Two particular areas beg
redress.
One is our inability to
acknowledge that "monopoly government schooling" serves as a control
mechanism, perpetuating the status quo and the psycho-social chaos on which the
existing "order" stands. Several years ago, our well-schooled
citizenry chose representatives who voted 413 to 5 to bomb Bagdhad.
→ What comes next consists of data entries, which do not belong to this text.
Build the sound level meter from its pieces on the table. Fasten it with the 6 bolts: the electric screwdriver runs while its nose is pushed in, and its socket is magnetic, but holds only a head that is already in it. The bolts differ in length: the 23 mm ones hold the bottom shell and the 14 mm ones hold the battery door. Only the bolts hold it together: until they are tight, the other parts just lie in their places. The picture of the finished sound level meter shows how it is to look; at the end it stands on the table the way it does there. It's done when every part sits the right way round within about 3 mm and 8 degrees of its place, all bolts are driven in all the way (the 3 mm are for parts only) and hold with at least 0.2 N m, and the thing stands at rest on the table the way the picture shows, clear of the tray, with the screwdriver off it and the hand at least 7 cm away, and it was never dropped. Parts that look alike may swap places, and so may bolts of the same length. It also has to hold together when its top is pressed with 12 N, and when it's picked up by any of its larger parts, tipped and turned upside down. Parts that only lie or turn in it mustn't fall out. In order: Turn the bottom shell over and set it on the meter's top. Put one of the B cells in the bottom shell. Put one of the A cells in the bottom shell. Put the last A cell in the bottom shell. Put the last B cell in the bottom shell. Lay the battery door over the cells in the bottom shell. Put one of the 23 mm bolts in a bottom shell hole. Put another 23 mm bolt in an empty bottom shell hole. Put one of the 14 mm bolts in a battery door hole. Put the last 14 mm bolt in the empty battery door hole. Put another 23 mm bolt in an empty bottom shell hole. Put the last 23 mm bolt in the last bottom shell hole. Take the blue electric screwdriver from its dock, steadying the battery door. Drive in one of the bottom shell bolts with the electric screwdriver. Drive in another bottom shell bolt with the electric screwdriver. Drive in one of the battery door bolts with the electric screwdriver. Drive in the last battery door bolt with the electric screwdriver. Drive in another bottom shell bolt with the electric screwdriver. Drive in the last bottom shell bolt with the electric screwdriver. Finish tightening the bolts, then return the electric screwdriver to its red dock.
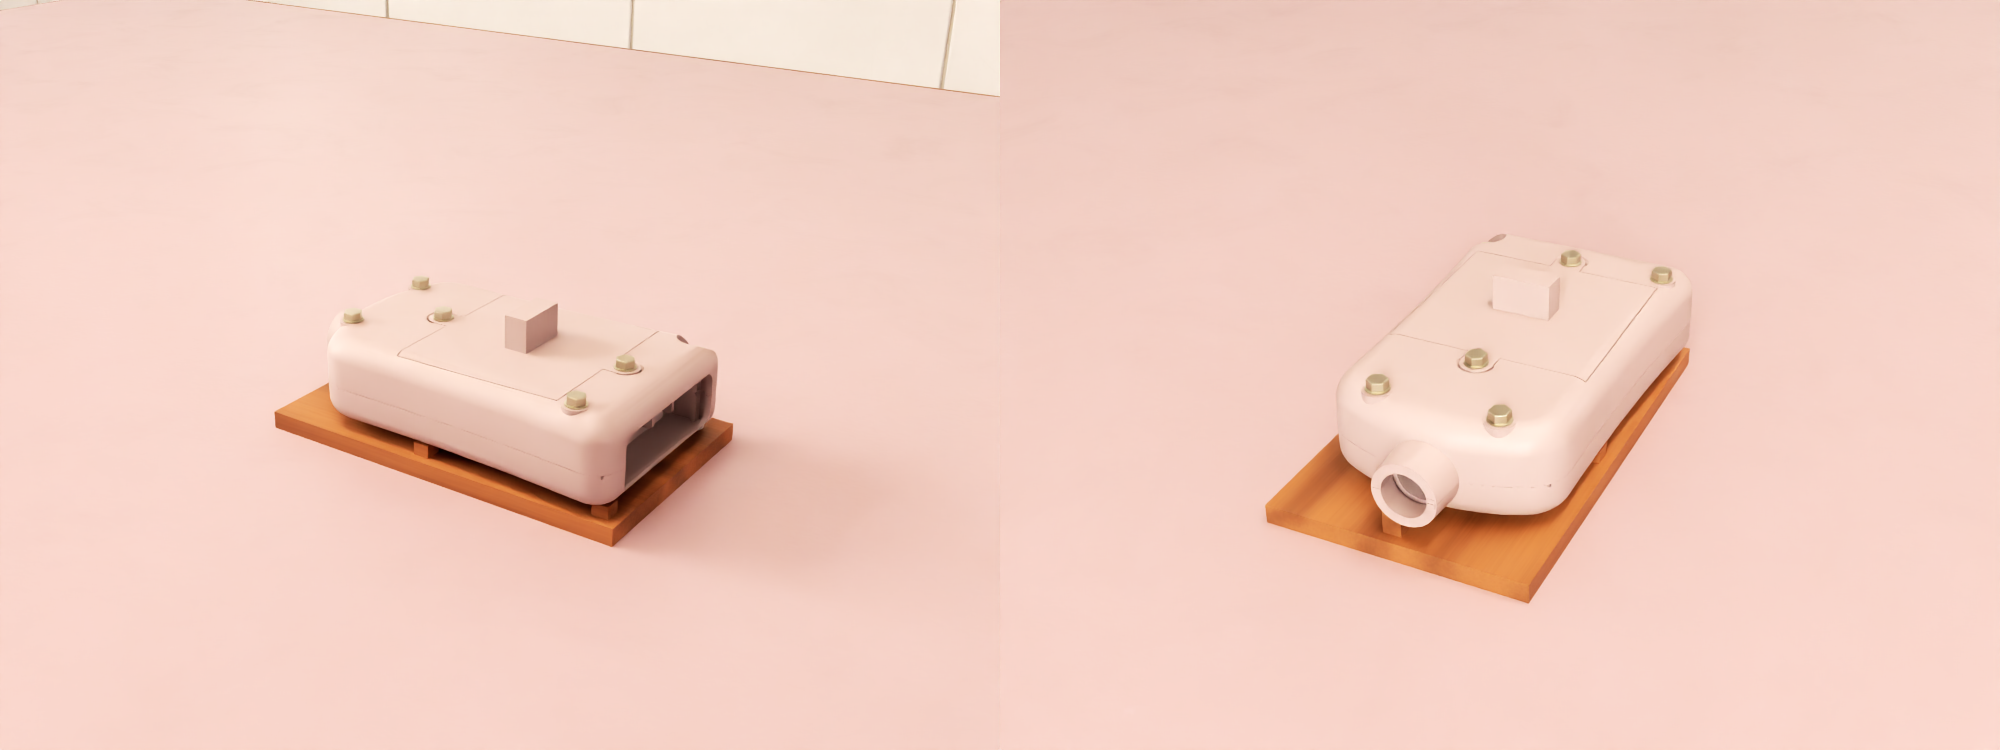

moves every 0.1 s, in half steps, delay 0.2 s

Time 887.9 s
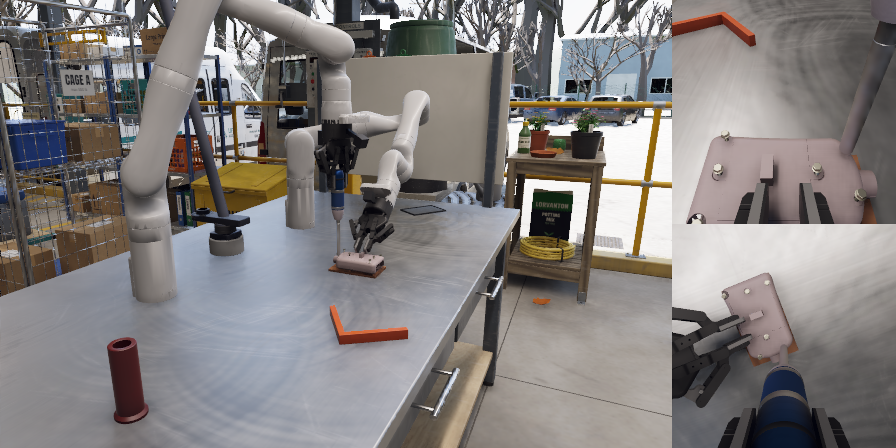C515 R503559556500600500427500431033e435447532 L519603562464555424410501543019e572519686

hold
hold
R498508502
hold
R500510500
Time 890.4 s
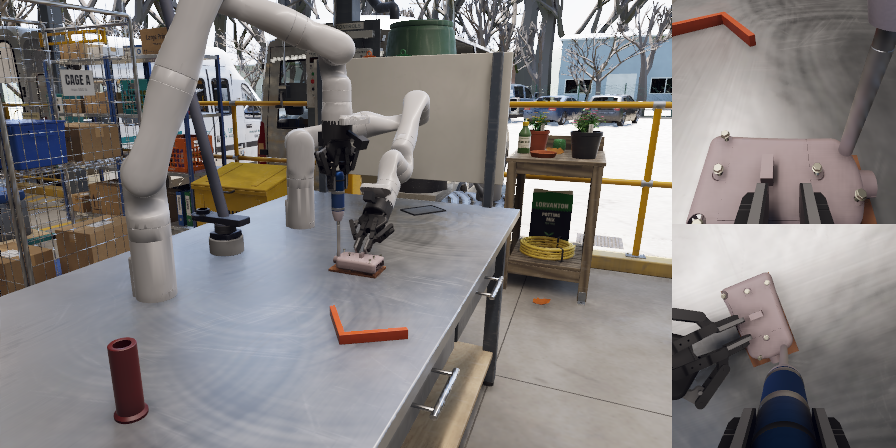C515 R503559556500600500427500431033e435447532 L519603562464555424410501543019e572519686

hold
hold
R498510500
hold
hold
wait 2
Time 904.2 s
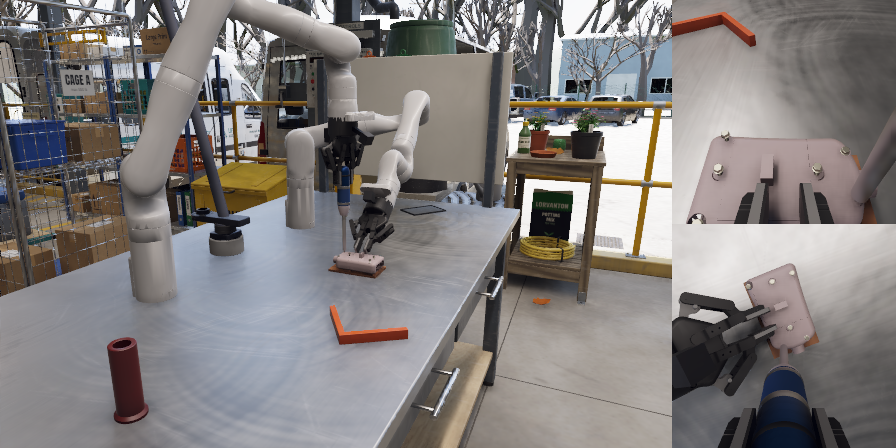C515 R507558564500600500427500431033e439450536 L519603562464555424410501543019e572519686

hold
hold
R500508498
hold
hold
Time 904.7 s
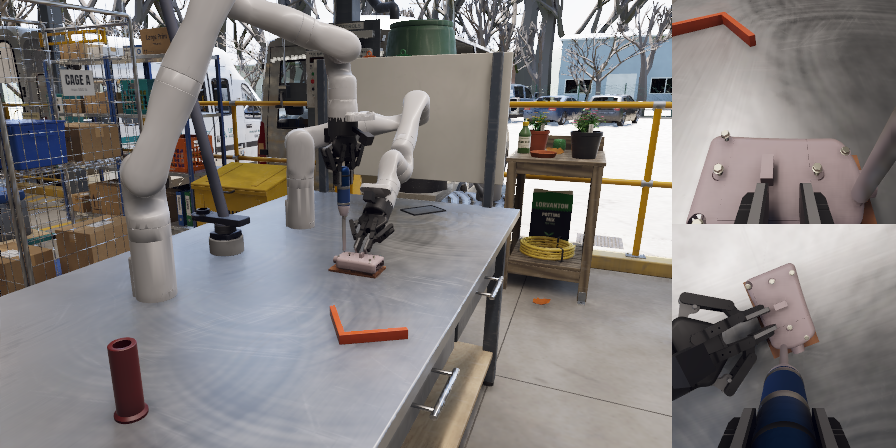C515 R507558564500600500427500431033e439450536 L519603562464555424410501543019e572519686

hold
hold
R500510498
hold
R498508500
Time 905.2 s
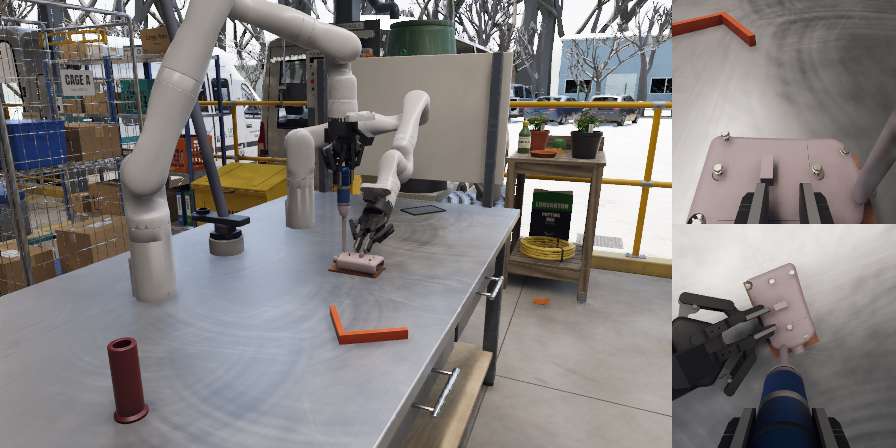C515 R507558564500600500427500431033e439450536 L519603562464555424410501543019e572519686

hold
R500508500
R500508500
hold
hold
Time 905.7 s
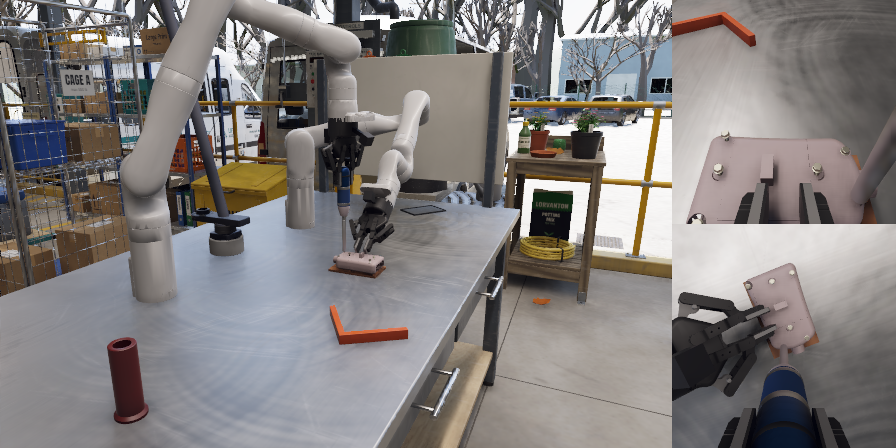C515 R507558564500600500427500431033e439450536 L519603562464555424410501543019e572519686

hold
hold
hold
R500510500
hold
Predictably, chest-thumbing natives loved it. Now, in the absence of a
clearly defined enemy abroad, we settle for the increasingly frequent execution
of dark-skinned natives, many of them scarred by the intrinsic dishonor of K-12
hazing.
The other item begging
redress is our assumption that more and faster resource consumption
is a mark of Progress. Could anything short of systematic indoctrination
produce this witless belief? To emphasize the majesty of our achievement, we
now proselytize "unlimited growth" as the sine qua non of enlightened
"globalization."
Notably, the planet's
most equitable resource distribution has taken place in the Indian state of
Kerala, where 30 million people have a per capita annual income of $222.00, yet
also enjoy life expectancy and literacy rates on a par with our own. Furthermore,
Keralans are civilized enough to shun state-sponsored slaughter, in part
because capital crimes and the psycho-social chaos which provokes them --
are not embedded in the matrix of culture.
Bred to a culture that
enters "depression" the moment metastatic expansion ceases, it is
refreshing to see that a steady-state economy actually works.
Attentively,
Alan Archibald
"Poverty is not the
problem. Wealth is the problem. Poverty is the solution."
Satish Kumar, former
Jain monk and current editor of "Resurgence" http://www.resurgence.org/
The wealthy make of
poverty a vice. Plato
Growth has become
addictive. Like heroin addiction, the habit distorts basic value judgments.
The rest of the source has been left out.